With my daily sketching, I’m looking for two things.  First, just that I get in a daily sort of practice so that I can get better at what I do.  Secondly, it’s to explore new techniques and new ideas.

I’ve never really drawn from pictures before, I’ve always pulled everything right out of my head. In some ways that’s great, I can reasonably generate most things that are asked for.  But I think it tends to give my art a look that’s slightly off of the norm.

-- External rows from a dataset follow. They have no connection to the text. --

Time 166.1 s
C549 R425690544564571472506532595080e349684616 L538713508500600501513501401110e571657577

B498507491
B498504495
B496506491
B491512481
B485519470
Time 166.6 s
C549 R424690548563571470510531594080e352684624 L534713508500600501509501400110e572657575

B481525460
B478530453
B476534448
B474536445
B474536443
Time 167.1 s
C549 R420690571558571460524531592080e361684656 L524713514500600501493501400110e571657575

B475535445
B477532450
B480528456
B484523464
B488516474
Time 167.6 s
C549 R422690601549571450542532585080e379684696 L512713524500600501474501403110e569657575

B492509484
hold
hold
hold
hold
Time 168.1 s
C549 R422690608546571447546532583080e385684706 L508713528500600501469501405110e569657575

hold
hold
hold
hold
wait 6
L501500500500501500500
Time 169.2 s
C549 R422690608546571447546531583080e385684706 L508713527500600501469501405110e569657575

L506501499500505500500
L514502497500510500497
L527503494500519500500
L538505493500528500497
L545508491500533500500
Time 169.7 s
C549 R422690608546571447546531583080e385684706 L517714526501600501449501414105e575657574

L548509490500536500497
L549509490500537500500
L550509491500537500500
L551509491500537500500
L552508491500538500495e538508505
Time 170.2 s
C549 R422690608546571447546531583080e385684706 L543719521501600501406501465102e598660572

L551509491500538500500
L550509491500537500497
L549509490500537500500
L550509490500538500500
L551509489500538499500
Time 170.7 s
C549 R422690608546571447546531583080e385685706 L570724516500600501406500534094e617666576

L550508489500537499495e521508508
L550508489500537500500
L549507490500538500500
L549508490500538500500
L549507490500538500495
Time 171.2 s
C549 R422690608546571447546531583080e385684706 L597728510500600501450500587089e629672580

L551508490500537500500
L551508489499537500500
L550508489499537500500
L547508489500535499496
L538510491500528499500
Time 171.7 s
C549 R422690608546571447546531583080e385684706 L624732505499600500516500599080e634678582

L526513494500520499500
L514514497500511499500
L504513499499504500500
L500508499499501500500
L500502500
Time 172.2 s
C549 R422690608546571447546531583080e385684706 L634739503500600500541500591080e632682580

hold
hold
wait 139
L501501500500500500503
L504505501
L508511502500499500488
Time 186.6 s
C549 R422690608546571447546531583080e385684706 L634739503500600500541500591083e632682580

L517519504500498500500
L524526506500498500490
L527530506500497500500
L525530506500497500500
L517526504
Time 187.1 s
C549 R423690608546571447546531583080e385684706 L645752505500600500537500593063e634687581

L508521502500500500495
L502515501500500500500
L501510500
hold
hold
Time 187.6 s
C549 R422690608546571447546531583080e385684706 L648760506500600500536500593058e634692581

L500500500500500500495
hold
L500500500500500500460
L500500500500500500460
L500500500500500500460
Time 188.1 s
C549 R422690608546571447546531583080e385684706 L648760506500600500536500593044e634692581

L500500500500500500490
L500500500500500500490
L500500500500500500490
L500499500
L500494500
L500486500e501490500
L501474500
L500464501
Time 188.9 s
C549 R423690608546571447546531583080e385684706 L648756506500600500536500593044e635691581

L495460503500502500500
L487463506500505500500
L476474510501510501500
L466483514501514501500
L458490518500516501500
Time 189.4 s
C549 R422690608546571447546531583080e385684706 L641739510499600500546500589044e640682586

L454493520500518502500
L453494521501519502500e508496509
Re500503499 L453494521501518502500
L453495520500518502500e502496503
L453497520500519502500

That’s not necessarily a bad thing, it is what it is.  But I think sketching from real life or from photos will eventually help me learn how things work together, how they intertwine with one another, far better than what I can do on my own.

That said, it’s very frustrating when I look at the final effect.  When I build something from scratch, the rules in my head connect everything, and it looks ok.  Looking at a picture though, I’m having problems sticking with proportion, angles and how things really do work together.

I think that’s because I’m more interested in the parts that I’m sketching from a picture, and less the overall piece.  That’s the reverse of how I do art from scratch, when I’m so concerned constantly with how things are together.

It’s a learning process, one that you can see on my Flickr sketching project.  Many of them aren’t so good (a few of them are pretty decent though), but I’m trying to accept that it’s part of the process and continue forth.

Instead of wallowing in the idea that the last sketch is so-so at best, I did something about it.  I worked with it in Photoshop a bunch, and below is the result.  It actually came out far better than the original sketch, and it’s a reminder to me that I just need to work things out, and maybe I’ll get somewhere yet.

I call this piece, “Then rang the bells both loud and deep. God is not dead nor doth he sleep.